Amphipappus
Boston J. Nat. Hist. 5: 107. 1845.
Taxon | Illustrator ⠉ | |
---|---|---|
Amphipappus fremontii Chrysothamnus greenei Chrysothamnus molestus | Barbara Alongi John Myers John Myers |
Shrubs, 30–60 cm (rounded). Stems erect (bark whitish), intricately branched, becoming leafless and spinescent, branchlets glabrous or densely, hirtellous. Leaves cauline; alternate (ascending); petiolate to subsessile; blades 1-nerved, obovate to narrowly elliptic, margins entire, faces glabrous or hirtellous, often resinous. Heads radiate (discoid), (2–4) in glomerate, terminal clusters, these in corymbiform arrays. Involucres turbino-cylindric, 4–5.5 × 2–3 mm. Phyllaries 7–12 in 3 series, greenish white, 1-nerved (outer keeled), ovate to elliptic, unequal, thin-indurate, margins not scarious, faces glabrous. Receptacles flat, pitted, epaleate. Ray-florets (0–) 1–2, pistillate, fertile; corollas yellow (laminae slightly longer than involucres). Disc-florets 3–7, functionally staminate; corollas yellow, tubes longer than narrowly funnelform throats (nerves 1, yellow, not resinous), lobes 5, reflexed or coiling back, lanceolate; style-branch appendages triangular (nonfunctional, lacking stigmatic lines).

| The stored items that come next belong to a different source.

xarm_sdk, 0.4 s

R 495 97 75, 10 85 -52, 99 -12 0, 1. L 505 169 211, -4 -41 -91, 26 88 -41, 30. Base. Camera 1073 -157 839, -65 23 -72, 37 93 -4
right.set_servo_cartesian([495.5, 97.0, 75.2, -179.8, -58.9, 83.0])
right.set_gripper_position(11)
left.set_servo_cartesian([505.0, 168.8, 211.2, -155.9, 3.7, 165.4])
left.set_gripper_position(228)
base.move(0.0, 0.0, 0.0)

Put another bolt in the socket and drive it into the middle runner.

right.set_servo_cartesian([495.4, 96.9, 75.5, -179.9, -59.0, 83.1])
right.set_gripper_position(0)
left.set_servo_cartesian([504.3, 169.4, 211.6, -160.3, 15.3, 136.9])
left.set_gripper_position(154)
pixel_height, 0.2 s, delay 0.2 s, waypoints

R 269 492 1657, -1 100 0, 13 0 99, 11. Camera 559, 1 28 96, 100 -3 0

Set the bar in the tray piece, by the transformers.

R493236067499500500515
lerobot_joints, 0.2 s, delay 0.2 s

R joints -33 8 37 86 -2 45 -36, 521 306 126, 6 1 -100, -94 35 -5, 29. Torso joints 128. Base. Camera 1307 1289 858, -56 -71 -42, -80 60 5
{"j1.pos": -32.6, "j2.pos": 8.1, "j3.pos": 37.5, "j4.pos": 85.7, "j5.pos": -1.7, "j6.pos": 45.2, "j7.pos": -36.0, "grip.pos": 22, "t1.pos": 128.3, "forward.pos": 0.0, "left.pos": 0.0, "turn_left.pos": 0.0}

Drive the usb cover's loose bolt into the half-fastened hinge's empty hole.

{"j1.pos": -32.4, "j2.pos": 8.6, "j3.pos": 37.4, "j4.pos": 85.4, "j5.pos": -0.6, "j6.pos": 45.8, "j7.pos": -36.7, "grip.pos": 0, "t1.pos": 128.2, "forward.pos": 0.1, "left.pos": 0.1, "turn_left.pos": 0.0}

Cypselae (ray) oblongelliptic to obovoid, ± flattened, 2-nerved, faces moderately villous; pappi persistent, of 15–20, stramineous, basally connate, flattened, slender, barbellate, apically attenuate bristles in 1 series (disc bristles longer than ray, sometimes undulate or twisted). x = 9.
Distribution
sw United States
Discussion
Species 1.
Amphipappus is characterized by its low-shrubby, intricately branched habit and corymbiform, glomerate clusters of small, few-flowered heads, functionally staminate disc florets, and pappi of short, barbellate bristles, the fertile ray cypselae with pappi of shorter, flattened bristles. The genus is restricted to the Mojave Desert of California, Nevada, Utah, and Arizona where these states are contiguous.